A profit-sharing or KEOGH is also open to the self-employed and business owners with employees. Employer contributions are limited to 25% (up to $45K) (for 2007). Self-employed can contribute up to 20% (or $45K), whichever is lower. Employees may not contribute.

Health Insurance

Cost and availability of health-care insurance is the biggest problem for small businesses, according to a recent survey by the National Federation of Independent Business. But that doesn't mean you should abandon the effort to get health insurance. An accident or unexpected illness could easily put both your personal finances and business at risk. Even if premiums seem prohibitively high, at least try to buy a policy that covers hospitalization and catastrophic illness.

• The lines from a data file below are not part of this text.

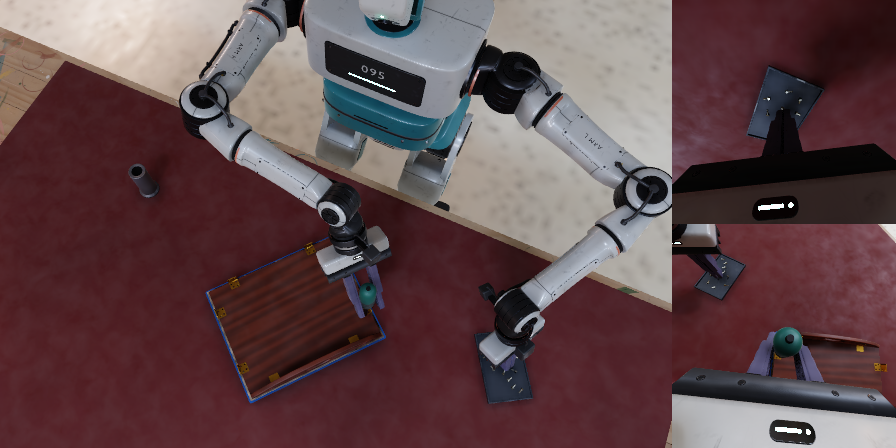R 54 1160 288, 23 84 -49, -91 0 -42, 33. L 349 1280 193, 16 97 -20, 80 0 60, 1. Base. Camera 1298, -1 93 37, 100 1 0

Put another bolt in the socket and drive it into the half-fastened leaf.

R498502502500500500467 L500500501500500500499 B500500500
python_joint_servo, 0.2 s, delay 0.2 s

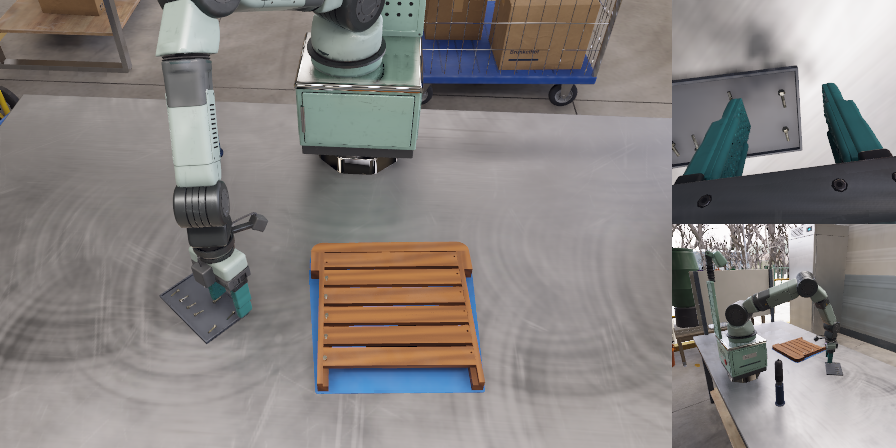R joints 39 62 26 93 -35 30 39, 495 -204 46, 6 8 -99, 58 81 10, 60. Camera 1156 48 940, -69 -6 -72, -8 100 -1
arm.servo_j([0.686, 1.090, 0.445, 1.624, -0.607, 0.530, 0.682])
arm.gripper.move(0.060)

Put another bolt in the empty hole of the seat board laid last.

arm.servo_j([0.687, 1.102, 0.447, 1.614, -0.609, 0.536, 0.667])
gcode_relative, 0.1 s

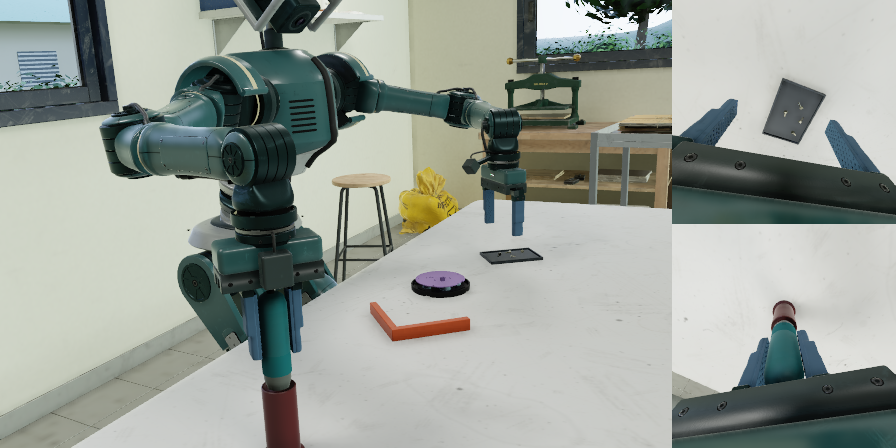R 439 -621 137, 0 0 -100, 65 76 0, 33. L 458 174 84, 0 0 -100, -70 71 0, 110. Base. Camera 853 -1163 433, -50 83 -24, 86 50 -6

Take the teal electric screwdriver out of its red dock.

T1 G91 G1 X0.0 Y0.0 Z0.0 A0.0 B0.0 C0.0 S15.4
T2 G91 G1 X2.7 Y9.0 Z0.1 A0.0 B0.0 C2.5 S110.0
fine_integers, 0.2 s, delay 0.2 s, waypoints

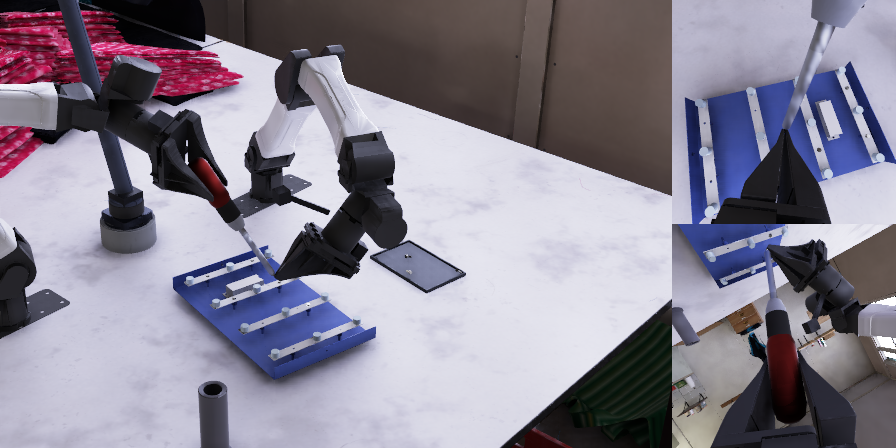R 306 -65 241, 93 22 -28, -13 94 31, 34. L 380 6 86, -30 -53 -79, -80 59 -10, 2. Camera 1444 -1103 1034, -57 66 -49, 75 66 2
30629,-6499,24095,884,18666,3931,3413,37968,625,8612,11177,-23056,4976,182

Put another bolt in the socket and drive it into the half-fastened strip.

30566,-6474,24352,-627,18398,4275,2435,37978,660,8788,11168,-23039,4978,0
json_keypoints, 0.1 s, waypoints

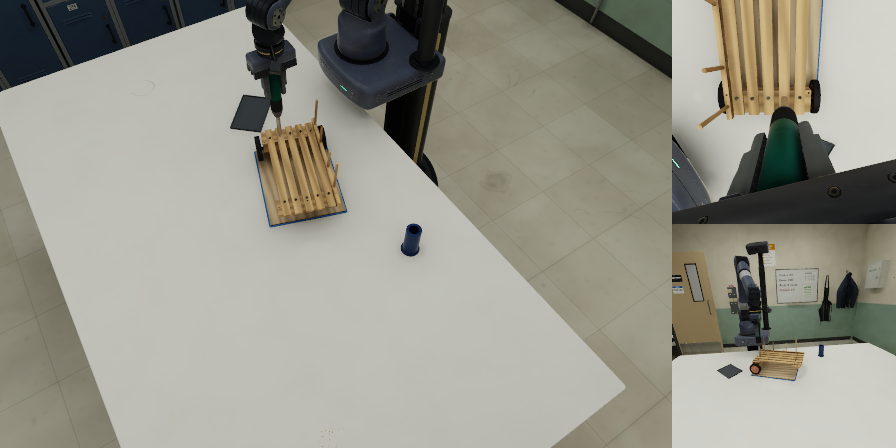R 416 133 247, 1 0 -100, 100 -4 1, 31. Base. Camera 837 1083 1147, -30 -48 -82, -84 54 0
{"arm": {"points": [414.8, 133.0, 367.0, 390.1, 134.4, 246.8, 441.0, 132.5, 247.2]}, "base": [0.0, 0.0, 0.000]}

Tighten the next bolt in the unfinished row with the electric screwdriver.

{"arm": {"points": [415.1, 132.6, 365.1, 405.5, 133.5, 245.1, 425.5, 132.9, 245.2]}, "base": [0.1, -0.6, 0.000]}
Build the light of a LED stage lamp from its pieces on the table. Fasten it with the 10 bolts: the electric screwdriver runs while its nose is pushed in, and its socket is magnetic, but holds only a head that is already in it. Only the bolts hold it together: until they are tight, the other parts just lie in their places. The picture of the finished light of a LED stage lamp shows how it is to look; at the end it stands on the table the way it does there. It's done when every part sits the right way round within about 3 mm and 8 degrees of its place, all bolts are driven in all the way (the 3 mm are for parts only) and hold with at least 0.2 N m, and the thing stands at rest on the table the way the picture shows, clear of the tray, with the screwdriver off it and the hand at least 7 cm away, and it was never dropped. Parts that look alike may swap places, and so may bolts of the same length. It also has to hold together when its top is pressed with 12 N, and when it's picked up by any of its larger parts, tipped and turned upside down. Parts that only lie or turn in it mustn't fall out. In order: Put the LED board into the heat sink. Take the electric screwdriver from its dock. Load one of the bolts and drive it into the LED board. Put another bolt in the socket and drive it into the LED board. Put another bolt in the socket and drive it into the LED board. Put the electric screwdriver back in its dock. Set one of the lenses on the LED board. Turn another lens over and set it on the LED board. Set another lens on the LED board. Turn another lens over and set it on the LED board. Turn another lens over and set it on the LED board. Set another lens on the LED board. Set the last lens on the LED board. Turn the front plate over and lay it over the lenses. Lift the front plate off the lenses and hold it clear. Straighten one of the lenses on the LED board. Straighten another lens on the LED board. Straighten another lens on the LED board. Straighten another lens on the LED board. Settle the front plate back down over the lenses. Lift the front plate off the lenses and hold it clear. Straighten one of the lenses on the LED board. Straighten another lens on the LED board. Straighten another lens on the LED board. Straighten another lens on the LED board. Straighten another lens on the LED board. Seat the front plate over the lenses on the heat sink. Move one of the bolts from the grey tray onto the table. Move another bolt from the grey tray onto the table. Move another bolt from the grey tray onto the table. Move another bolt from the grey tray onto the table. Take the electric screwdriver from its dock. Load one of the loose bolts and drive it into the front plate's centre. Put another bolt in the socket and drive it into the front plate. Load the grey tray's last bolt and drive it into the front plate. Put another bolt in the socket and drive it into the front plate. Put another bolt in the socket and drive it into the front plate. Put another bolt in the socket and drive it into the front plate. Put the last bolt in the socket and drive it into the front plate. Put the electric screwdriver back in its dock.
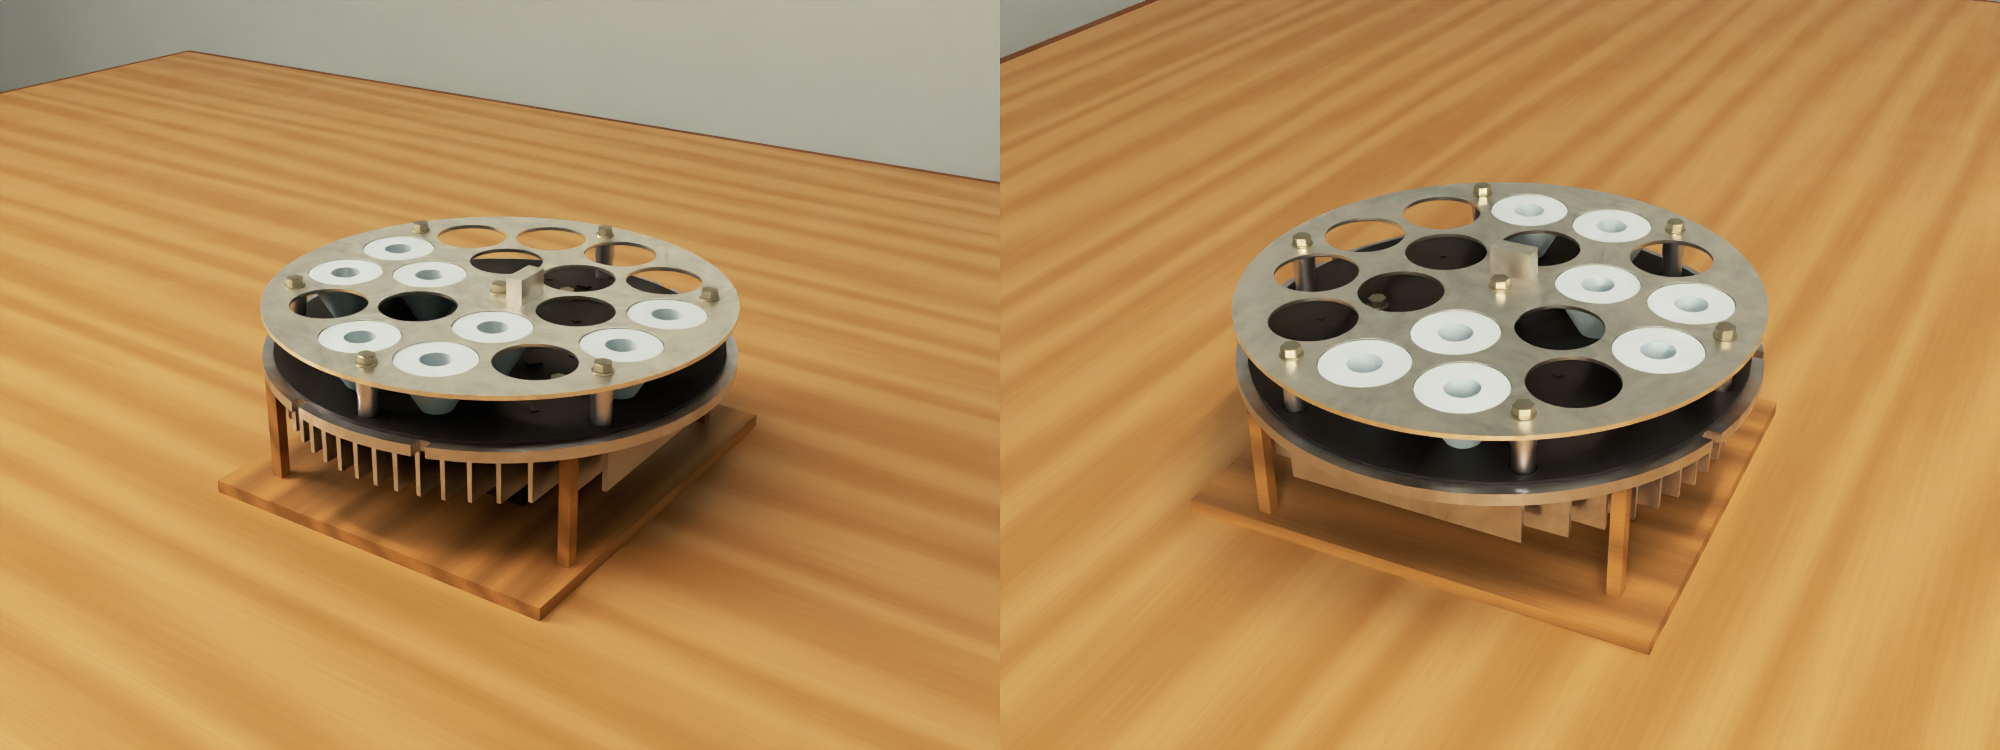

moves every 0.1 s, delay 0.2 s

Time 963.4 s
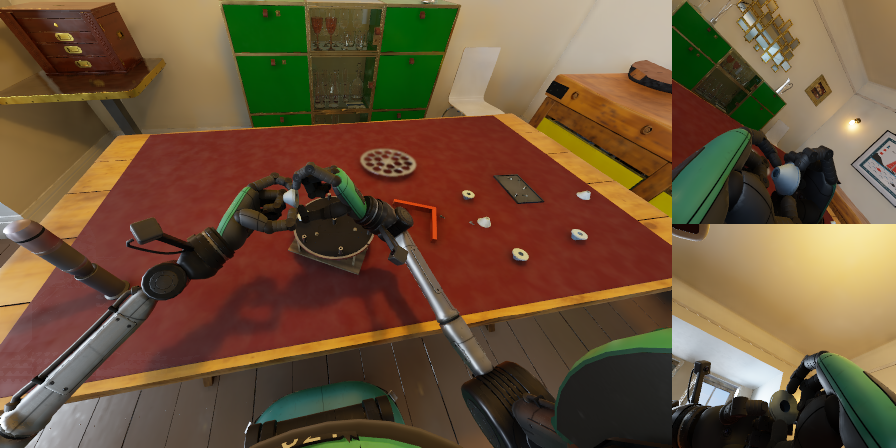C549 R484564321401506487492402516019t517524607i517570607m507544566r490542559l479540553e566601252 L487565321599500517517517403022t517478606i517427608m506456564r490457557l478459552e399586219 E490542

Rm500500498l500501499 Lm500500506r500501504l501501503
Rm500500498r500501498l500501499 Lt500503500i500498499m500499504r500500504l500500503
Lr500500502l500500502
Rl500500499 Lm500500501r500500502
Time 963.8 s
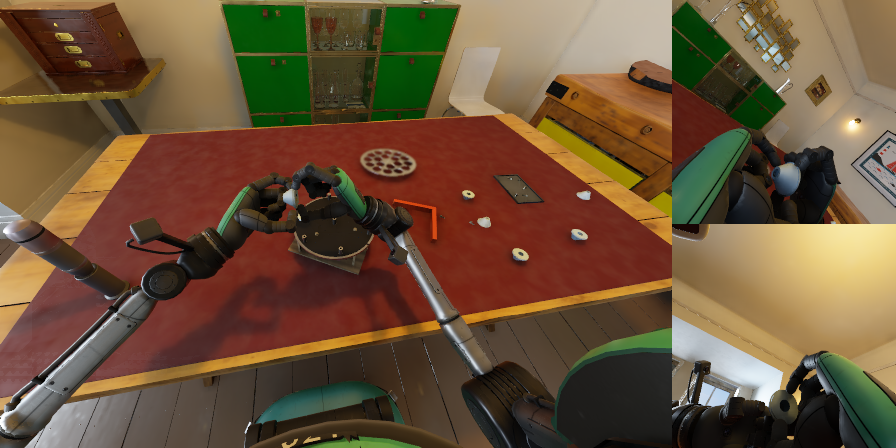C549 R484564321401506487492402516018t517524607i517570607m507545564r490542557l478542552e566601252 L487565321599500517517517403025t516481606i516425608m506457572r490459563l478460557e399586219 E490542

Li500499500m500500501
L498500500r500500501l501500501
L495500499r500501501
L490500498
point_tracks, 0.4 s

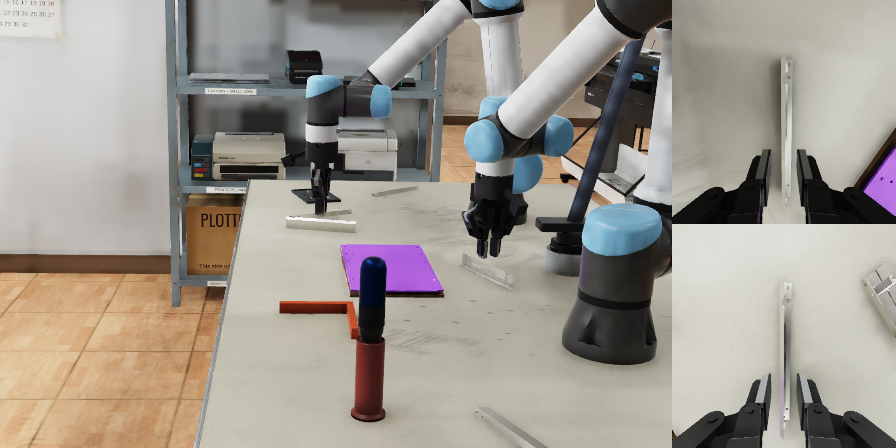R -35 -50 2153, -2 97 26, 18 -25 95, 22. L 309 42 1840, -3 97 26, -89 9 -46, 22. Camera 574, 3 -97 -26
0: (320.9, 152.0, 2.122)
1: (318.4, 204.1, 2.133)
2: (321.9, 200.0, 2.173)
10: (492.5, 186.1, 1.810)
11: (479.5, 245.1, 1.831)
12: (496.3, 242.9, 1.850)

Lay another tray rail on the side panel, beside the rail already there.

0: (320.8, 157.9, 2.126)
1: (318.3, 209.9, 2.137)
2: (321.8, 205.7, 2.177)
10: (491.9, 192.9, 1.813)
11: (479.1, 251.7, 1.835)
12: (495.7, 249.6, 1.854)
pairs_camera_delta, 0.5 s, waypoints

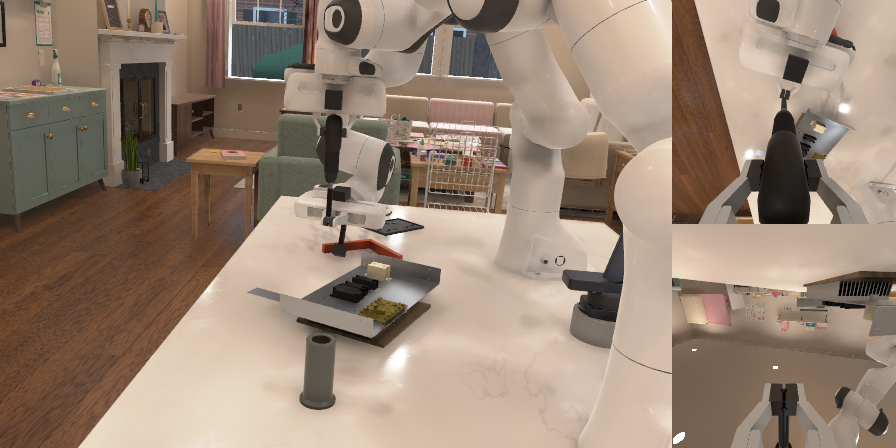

The first place to look is on the open market, whether you use an agent or do it yourself. The internet is a good resource here. Remember that you can do without vision and dental coverage and adjust co-pays or deductibles to make the premiums lower. Several companies will write small group plans. Generally they require at least two participants, but the other one can be a spouse. Also contact any professional associations or trade groups you can find. Such groups sometimes offer their members reduced rates on insurance. But check with your state insurance department before joining any group you've never heard of. Many such groups are not legitimate, but have been formed in response to the health insurance crisis.

Disability Insurance

If you're the sole proprietor of a small business, the likelihood is excellent that without you, there wouldn't be a business. But the good news is that disability insurance is usually very inexpensive if you're in good health. State laws vary, and if sole proprietorships, LLCs and partnerships are allowed to participate in state disablity plan, this might be your best and least expensive option. If not, comparison shop, both online, through an agent or through association and trade groups. If you can gain access to a group plan, your costs will be substantially lower.